We also shipped 28 security vulnerability fixes covering dependencies including sqlx, jsonwebtoken, reqwest, and quinn-proto. Maintenance work, but important.
SDK releases: sulcus@0.3.2 on npm, sulcus==0.3.3 on PyPI.
What This Means for Sulcus
The SIU changes what Sulcus is. Before: a memory backend that LLMs could use if they remembered to. After: a memory system that operates independently of whether the LLM cooperates.
Compared to alternatives — Mem0, Zep, Letta — Sulcus already had differentiated architecture: thermodynamic decay (memories have physics, not just timestamps), self-hosted first, CRDT sync for cross-agent memory meshes, MCP native for Claude Desktop. The SIU adds something none of them have: a dedicated memory intelligence layer that doesn't depend on the outer model's tool-use discipline.

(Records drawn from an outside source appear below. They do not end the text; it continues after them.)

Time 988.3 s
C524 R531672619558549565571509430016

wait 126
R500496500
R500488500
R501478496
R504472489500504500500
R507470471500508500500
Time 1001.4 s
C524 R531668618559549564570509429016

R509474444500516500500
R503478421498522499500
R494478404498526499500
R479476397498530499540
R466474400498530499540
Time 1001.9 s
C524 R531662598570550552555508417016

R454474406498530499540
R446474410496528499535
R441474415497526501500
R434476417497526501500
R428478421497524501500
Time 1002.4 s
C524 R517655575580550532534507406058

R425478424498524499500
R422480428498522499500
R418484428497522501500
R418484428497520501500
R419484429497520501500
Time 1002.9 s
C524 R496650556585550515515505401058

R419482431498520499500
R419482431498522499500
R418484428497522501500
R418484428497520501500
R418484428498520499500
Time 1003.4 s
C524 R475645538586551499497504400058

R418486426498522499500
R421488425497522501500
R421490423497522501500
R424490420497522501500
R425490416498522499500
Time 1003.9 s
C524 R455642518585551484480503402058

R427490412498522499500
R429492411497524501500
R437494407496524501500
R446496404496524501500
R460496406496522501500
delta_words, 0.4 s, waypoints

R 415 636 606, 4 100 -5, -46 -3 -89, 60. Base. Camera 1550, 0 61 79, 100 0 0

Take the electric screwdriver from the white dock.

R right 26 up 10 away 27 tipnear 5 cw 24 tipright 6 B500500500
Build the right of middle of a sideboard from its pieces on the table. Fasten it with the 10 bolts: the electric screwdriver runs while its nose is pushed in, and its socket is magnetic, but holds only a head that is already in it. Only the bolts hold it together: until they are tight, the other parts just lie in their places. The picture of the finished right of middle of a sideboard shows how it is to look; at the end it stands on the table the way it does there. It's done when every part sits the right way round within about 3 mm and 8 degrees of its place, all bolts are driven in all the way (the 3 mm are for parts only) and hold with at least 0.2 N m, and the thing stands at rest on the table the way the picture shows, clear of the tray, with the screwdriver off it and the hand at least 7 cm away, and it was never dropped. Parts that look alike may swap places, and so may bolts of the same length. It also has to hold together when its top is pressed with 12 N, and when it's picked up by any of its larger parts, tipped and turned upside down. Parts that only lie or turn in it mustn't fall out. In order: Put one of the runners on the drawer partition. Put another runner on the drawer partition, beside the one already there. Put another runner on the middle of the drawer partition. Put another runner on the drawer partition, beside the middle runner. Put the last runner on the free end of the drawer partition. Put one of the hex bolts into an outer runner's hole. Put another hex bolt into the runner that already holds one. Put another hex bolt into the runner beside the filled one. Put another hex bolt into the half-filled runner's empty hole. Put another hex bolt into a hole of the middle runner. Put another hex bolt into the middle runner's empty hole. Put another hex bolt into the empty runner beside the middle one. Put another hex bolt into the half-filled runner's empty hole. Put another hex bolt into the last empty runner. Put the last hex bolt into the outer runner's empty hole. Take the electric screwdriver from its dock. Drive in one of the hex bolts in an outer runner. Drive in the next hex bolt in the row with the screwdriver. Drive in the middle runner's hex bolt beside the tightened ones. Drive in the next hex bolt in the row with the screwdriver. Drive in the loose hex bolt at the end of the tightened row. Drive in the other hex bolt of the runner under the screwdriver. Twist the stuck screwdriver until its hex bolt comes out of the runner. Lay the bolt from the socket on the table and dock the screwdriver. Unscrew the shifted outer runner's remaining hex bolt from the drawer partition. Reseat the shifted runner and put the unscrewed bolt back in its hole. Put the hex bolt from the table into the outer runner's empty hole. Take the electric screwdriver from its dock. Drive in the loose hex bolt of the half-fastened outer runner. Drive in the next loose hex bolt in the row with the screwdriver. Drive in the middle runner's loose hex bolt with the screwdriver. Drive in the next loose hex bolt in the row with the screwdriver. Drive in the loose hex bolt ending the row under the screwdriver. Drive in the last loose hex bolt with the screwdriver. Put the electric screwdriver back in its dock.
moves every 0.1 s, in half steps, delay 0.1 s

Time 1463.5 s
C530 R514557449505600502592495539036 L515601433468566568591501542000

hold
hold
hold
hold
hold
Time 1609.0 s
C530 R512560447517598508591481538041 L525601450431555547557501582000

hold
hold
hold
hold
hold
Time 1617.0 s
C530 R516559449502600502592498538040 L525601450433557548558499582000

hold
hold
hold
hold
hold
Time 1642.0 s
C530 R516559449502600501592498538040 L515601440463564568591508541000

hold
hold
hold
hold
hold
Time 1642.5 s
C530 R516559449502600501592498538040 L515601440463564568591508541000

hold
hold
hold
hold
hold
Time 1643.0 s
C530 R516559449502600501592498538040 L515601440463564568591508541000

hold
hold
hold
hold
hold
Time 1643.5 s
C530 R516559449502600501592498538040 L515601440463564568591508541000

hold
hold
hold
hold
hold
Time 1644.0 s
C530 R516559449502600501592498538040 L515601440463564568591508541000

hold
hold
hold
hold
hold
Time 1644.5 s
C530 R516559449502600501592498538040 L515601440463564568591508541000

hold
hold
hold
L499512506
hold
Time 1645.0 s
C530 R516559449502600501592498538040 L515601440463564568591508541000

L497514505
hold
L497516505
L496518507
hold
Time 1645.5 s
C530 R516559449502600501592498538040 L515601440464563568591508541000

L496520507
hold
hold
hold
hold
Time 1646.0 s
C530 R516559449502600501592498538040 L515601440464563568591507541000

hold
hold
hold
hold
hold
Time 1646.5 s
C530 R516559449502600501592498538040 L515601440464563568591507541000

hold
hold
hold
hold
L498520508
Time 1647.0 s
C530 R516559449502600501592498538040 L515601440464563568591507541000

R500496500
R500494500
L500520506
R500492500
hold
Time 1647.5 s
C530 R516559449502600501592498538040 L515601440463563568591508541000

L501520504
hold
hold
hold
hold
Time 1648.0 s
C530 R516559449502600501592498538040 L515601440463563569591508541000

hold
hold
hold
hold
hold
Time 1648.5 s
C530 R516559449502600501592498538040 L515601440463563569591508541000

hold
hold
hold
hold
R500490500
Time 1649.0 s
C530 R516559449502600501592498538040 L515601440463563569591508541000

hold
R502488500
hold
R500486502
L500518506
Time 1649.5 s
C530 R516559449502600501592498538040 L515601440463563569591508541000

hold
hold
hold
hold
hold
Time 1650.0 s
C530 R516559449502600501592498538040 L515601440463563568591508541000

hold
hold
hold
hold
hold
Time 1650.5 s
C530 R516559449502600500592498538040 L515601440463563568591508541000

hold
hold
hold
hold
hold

The key insight driving this: if you could fine-tune a frontier model on Sulcus memory tactics, memory would be reflexive for that model, not bolted on. Frontier models are closed. The SIU is the workaround — the specialist layer that does what the general model should, but doesn't.
What's Next
The current deployment is focused on validation — confirming the SIU's tactic selections match expert human judgment on a held-out eval set, measuring context frame quality under budget constraints, and benchmarking inference latency on CPU for the local path.
From there: integration into the Sulcus plugin ecosystem, so agent sessions get SIU-managed memory automatically. Then SDK-level support, so teams building on sulcus-local or the cloud API can opt into SIU-backed memory without writing their own curation logic.
Memory that works without trying. That's the goal. We're close.